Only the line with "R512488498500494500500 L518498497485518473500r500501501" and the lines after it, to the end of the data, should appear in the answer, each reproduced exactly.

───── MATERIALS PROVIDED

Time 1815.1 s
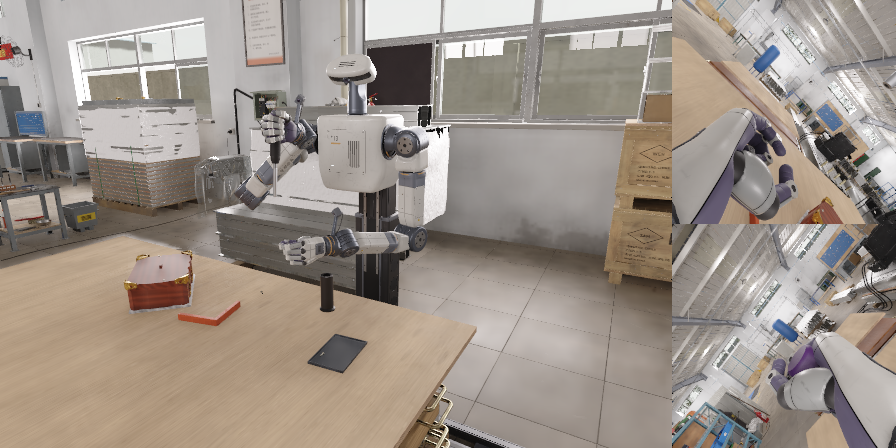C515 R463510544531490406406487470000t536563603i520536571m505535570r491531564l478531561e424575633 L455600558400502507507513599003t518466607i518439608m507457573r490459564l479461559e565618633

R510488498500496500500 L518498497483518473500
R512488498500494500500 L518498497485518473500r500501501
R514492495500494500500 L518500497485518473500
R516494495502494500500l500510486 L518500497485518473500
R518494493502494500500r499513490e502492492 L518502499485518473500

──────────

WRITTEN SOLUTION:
R512488498500494500500 L518498497485518473500r500501501
R514492495500494500500 L518500497485518473500
R516494495502494500500l500510486 L518500497485518473500
R518494493502494500500r499513490e502492492 L518502499485518473500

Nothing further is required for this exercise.